DA Drugs in Parkinson's Disease

• Parkinson's is characterized by a loss of DA cells in the basal ganglia, a brain region involved in motor control.
• Treatments aim to boost CNS DA levels:
  • L-dopa: Converted to DA in the CNS, typically used with carbidopa.
  • Carbidopa: A peripheral inhibitor of conversion to DA.
  • COMT inhibitors (e.g., Entacapone): Prevent peripheral metabolism of administered dopa.
  • MAO inhibitors (e.g., Selegiline): Prevent the breakdown of DA that's residual within the CNS.
  • D2R/D3R agonists (e.g., ropinirole, pramipexole): Directly activate DA receptors and bypass DA biosynthesis.
• Replacement of basal ganglia DA can cause off-target effects like cognitive changes, mood changes, nausea, and emesis.

DA Drugs in Schizophrenia

• Schizophrenia includes delusions, hallucinations, thought disorders, apathy, and emotional blunting.
• DA-releasing drugs, like amphetamines, exacerbate schizophrenic symptoms.
• Antipsychotics are D2R antagonists, and aripiprazole which is a weak partial D2R agonist is effective.
• Newer 'atypical' antipsychotics (e.g., quetiapine, aripiprazole, risperidone) interact with other monoamine receptors (e.g., 5HT2A) in addition to D2R.
• Clozapine, the 'original' atypical antipsychotic has unique efficacy in treatment-resistant cases.
• DA receptor antagonists remain important in schizophrenia treatment even though DA signaling abnormalities may not be a primary cause of it.
• Blocking DA signaling can cause movement disturbances.
• D2R blockade occurs rapidly, but full therapeutic effects take weeks to months.

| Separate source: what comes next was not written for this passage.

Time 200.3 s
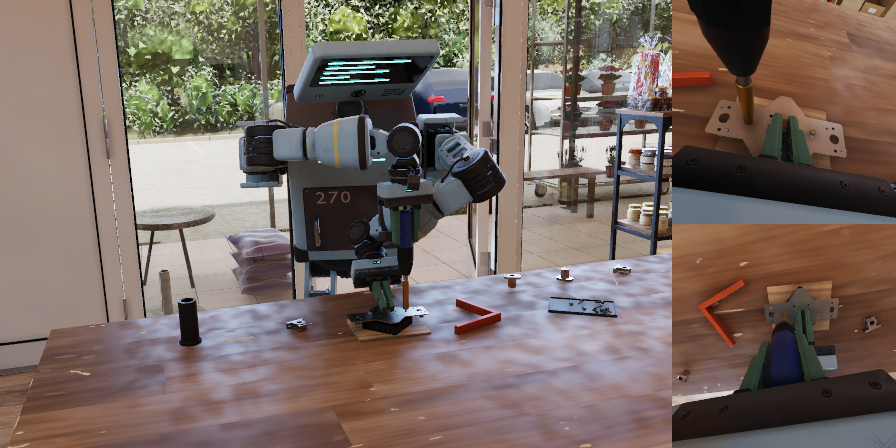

DA Drugs in ADHD and Sleep Disorders

• Drugs that increase DA neurotransmission help with symptoms or disorders even without much data showing a direct DA role in underlying pathophysiology.
• Attention deficit hyperactivity disorder is marked by inattentiveness, impulsivity, and hyperactivity.
• Amphetamines enter DA terminals via DAT transport.
• Intracellular amphetamines cause a release of vesicular DA into the DA terminal, and inhibit MAO.
• Reverse transport by DAT also increases extracellular DA.
• Methylphenidate increases synaptic DA by blocking DAT-mediated DA reuptake.
• DA-potentiating drugs increase alertness, decrease fatigue, and suppress appetite.
• Modafinil, a newer stimulant, works through a DA-augmenting mechanism.
• DA-augmenting drugs account for a significant portion of CNS drug prescriptions.

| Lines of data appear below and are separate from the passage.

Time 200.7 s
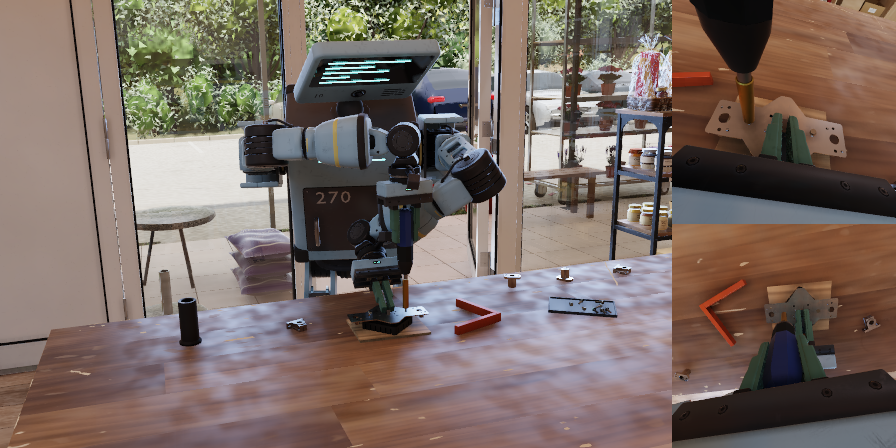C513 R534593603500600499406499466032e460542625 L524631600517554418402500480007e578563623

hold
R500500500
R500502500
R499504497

Dopamine in Reward and Substance Use Disorder

• Drugs of abuse are rewarding and reinforcing, leading to repeated behavior.
• Animals and humans self-administer drugs over natural reinforcers.
• Repeated drug use causes substance use disorder despite diminished rewarding properties.
• Drugs of abuse augment DA release, particularly in the nucleus accumbens and caudate putamen.
• Cocaine blocks DAT similarly to methylphenidate.
• Amphetamines accumulate in DA nerve terminals, displace vesicular DA, and cause DA release via DAT reversal.
• Other drugs like nicotine, ethanol, marijuana, and heroin increase DA neuron discharge.
• Rewarding properties relate to the rate of rise and decline within the CNS
• DA neurons respond to acute exposure, anticipation of reward, and differences between anticipated and received reward.
• DA cells respond to cues associated with past drug exposure.
• Drug addiction is a form of learning and memory, with molecular changes underlying relapse.